A parent at the day care helped the family set up their own website, at www.prayingforvinny.org, she added, and the website has a schedule people can sign up on to pray for the child.

Lois Overholt, director of the day care, said the First Free Methodist Church doesn't have a prayer schedule for Vinny, but that doesn't mean the day care and the church congregation haven't done their part.

"I know he was on a prayer list for [day care] staff," she said.

The church also has a prayer chain that included the child, Overholt added: "Vinny was prayed for several times."

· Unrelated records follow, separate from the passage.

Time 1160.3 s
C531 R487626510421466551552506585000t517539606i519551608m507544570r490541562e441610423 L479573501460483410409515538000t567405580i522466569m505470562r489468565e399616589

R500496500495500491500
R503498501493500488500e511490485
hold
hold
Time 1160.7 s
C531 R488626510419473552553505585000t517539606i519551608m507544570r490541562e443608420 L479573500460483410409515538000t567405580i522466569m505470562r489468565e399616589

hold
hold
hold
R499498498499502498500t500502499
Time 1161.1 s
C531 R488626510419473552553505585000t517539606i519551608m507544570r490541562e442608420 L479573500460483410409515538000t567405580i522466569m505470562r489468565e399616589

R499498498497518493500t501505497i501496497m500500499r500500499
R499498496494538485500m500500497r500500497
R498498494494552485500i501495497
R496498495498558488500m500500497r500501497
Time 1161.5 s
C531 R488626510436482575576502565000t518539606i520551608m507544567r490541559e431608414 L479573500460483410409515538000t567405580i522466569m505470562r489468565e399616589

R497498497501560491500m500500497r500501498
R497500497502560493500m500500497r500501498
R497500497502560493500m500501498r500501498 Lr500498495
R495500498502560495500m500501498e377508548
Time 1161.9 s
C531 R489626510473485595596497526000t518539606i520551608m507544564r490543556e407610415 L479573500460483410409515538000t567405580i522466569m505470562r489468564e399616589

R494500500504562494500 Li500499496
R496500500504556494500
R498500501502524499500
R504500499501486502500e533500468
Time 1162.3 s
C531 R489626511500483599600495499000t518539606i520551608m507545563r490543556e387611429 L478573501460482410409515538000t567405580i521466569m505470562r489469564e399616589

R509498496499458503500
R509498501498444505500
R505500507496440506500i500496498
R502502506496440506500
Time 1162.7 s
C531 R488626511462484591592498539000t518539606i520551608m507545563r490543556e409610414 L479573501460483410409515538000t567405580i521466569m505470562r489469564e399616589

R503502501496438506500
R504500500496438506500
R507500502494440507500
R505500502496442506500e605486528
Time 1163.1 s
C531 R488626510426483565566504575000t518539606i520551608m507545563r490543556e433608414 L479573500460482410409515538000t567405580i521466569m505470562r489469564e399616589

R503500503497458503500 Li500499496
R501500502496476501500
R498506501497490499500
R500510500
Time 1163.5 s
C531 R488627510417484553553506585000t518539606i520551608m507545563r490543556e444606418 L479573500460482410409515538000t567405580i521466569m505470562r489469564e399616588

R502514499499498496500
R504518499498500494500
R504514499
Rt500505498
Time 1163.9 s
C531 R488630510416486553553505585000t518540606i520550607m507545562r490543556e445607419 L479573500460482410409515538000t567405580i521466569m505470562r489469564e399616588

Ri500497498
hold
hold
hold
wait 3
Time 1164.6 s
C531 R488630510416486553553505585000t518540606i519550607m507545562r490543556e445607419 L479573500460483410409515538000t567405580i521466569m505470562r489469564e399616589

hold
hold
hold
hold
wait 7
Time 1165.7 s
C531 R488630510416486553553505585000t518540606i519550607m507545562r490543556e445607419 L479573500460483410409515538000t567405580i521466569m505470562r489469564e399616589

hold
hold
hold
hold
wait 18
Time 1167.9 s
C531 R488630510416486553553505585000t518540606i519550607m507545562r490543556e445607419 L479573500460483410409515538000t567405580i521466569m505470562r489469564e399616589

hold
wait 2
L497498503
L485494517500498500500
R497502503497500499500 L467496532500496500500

Vinny's day-care teacher, Negist Geberesadik, said she prays for the boy day and night.

Originally from Ethiopia, Geberesadik was one of the first people to notice that something was wrong with Vinny, she said.

Congdon said that the Philadelphia Church in Ballard also took part in the prayer circles for her grandson, and Overholt and Geberesadik have no doubt that prayer made a difference in the child's case.

"I just think it's a miracle," Overholt said of Vinny's recovery.

Geberesadik agrees. "I believe God answered our prayers," she said.

Both Traci and Vince said they are grateful for all the prayers, but the couple is taking things one day at a time.

"The biggest fear is a relapse," Traci said of a development that means Vinny would have only a 17 percent chance of survival. "That's the hardest part."